The government on May 17 decided to put two trillion yen of public funds into Resona Holdings Inc., one of Japan's major financial groups, to help it financially survive. Resona is financially troubled due to a capital shortfall.

Resona will be Japan's first financial group to be placed under state control to receive special government support. Asked by the government to carry out sweeping cost cutting restructuring to rebuild itself, Resona will cut its workforce and the number of its subsidiaries.

Japanese Communist Party Secretariat Head Ichida Tadayoshi issued a statement on the same day saying that the Koizumi Cabinet's financial policy is to blame for the Resona group's financial crisis.

Ichida said: "The Koizumi Cabinet has taken no steps to help improve the actual economy.
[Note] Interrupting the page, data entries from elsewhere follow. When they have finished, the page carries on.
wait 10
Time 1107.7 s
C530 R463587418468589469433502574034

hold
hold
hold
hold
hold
On the contrary, it has pushed ahead with the so-called Takenaka Program focusing on accelerating the disposal of bad loans held by banks, putting the Japanese economy in a deep and new crisis as represented by stock falls, the zero-economic growth rate, and cuts in personal incomes."
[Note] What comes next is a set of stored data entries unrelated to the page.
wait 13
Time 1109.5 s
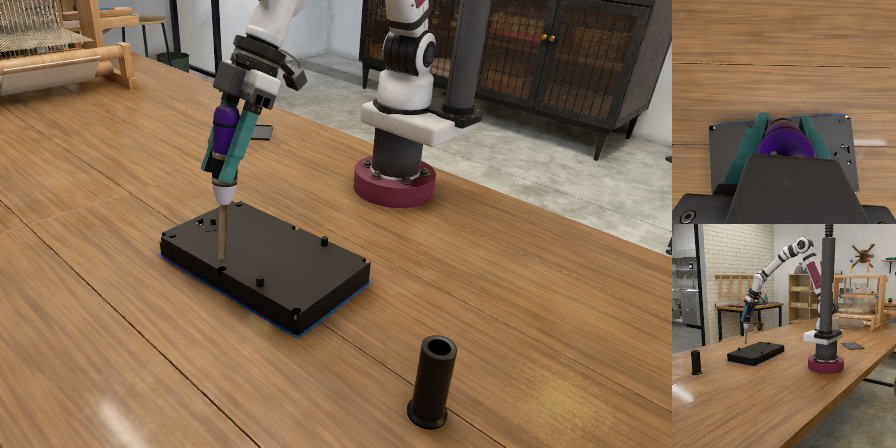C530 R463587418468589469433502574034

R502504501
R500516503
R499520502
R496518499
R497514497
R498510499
Ichida demanded that the government immediately revoke Economic and Financial Minister Takenaka Heizo's "program". He said this program has only forced banks to evaluate the assets of debtor companies in disregard of Japan's real economic situation, made them more reluctant to lend money to small- and medium-sized companies, and further weakened the economy.

On NHK's political debate program aired on May 18, the three ruling coalition parties insisted that the government's decision to use tax money for preventing Resona from going bankrupt was appropriate, while admitting that the JCP was right in calling for the rebuilding of the actual economy. (end)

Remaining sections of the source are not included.